My question is simple. I made a bet with my physics teacher.
I believe time can contract. When two bodies are moving away, one of each other, time expands for both. each one will see the ohter's time expanding.
When they are becoming more and more close, they will see each other more in the "present". (the distance between them will be shorter, so the time light takes to make the path will be shorter. thus, time have to contract because, in my opinion, is the only way to see the other in a shorter distance in TIME).
That is why i believe time can contract.
I will wait your answer. Thanks

Well, I'm afraid that you've lost the bet with you physics teacher

Even for two bodies moving towards one another, time still dilates. There is no time contraction. It can be seen from the Lorentz transformations that the time measured in a reference frame moving relative to two events (which occur in the same reference frame) will always be greater than the proper time.

 

[Pinto da Cost]

thanks. but take this example:
you go on a sheep that emits light every 1 second
you are going in the oposite direction of the observer.
he will see that you emit light in less than 1 second. how do you explain that?

 

[peter0302]

If you mean by time "contracting" that a clock is speeding up, yes, it can, but not for the reason you think. Moving clocks in an inertial frame always run slow whether the distance between the two observers is increasing or decreasing. It's easy to see why this is because in the Lorentz factor, "v" is always squared, so any sign reflecting a negative or positive direction is negated.
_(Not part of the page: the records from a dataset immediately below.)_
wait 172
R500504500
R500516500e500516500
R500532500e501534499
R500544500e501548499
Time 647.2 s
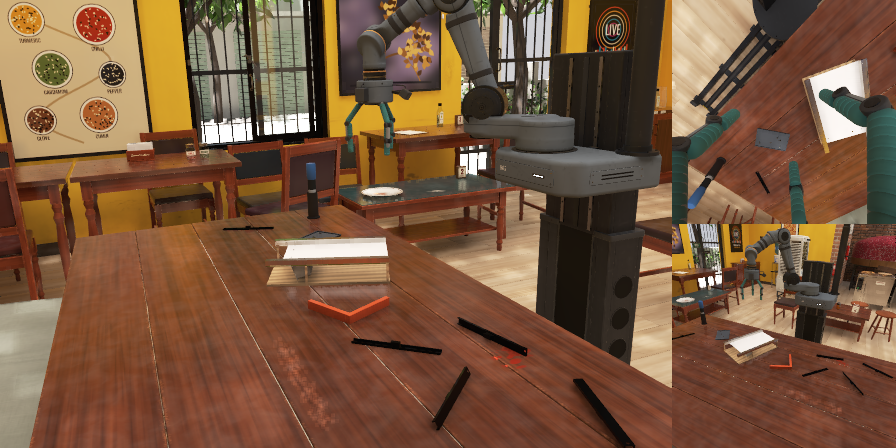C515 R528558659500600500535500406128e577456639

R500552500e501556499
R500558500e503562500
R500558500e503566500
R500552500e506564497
When an object accelerates or decelerates, however, the clock of the rest of the universe speeds up. So while, for the spacefaring twin's entire journey home, the Earth and everyone on it appeared to be aging more slowly than he was, as he decelerates the Earth ages rapidly and he arrives to see his twin old and gray.

 

[Hootenanny]

thanks. but take this example:
you go on a sheep that emits light every 1 second
you are going in the oposite direction of the observer.
he will see that you emit light in less than 1 second. how do you explain that?

Yes he will, so in other words the time between two 'ticks' of the observer's clock is greater that the time between the 'ticks' of the sheep's clock, hence time dilation.

 

[Pinto da Cost]

I understand what you are saying. But think this way. a ship emits a image of a clock every second. the observer sees the space between the images horter.
can he say time is contracting.

 

[Pinto da Cost]

I don't think that the question is closed

 

[Phy6explorer]

Time dilates!

I think the usage itself is wrong! You shouldn't say time contracts. But it is clearly time dilation with reference to special relativity where time dilation is reciprocal. Since the observer is stationary and the person in the ship emitting light is in motion it is clearly time dilation.

 

[Pinto da Cost]

even if the observer see the time between the light emited by ship shorter than any person in the ship?
I can't understand why time isn't faster. I talked to a university teacher. whatever he tells me i will post

 

[Phy6explorer]

You can't exactly say that time is faster or slower.It always just appears so to the observer in time dilation according to special theory.Time will appear to go faster for the person in contact with the frame of reference which emits the light, for the observer, that is, only the observer will feel that time is going faster for the person in the ship.

 

[Pinto da Cost]

atention: I am NOT saying that, because he sees time going slower on the outside he thinks his time is contracting. Please don't think that. he sees his time as always. he takes his clock as reference. he sees the outside going faster. as you see, the observer sees less time between the light emissions

 

[Phy6explorer]

Yes, you are absolutely right.The observer sees less time between the light emissions because the ship is moving and he is not.That is time dilation.You are right almost completely except for the part that time "contracts"! Sorry,anyway if I had offended you in any way, because all I wanted to do is to have a healthy discussion with you. Anyway, wait till you get more answers you might get a clearer idea !

 

[Pinto da Cost]

Hey man! thank you! I am portuguese, so many times i think i am not expressing myself reight. sory, i don't mean to be rude.
a question: seing time faster on the outside is dilation? what do we call then when we time on the outside slower?

 

[Phy6explorer]

Are you asking that, when we observe that time is faster it is dilation, but what it is called when time is noticed to go slower?

 

[Pinto da Cost]

I am asking the opposite. when we see that our time is larger than the outside's time, when we object in slow-motion a dilation?
thus, when we see objects in a fast.motion shouldn't we call that contraction?
(thanks)

 

[Phy6explorer]

In the special theory of relativity , time dilation is observed only by the other party, that is , it will not be observed by the person who is in the same frame of reference as the light emitter .Of course, the emitter of light must be in motion with respect to the other.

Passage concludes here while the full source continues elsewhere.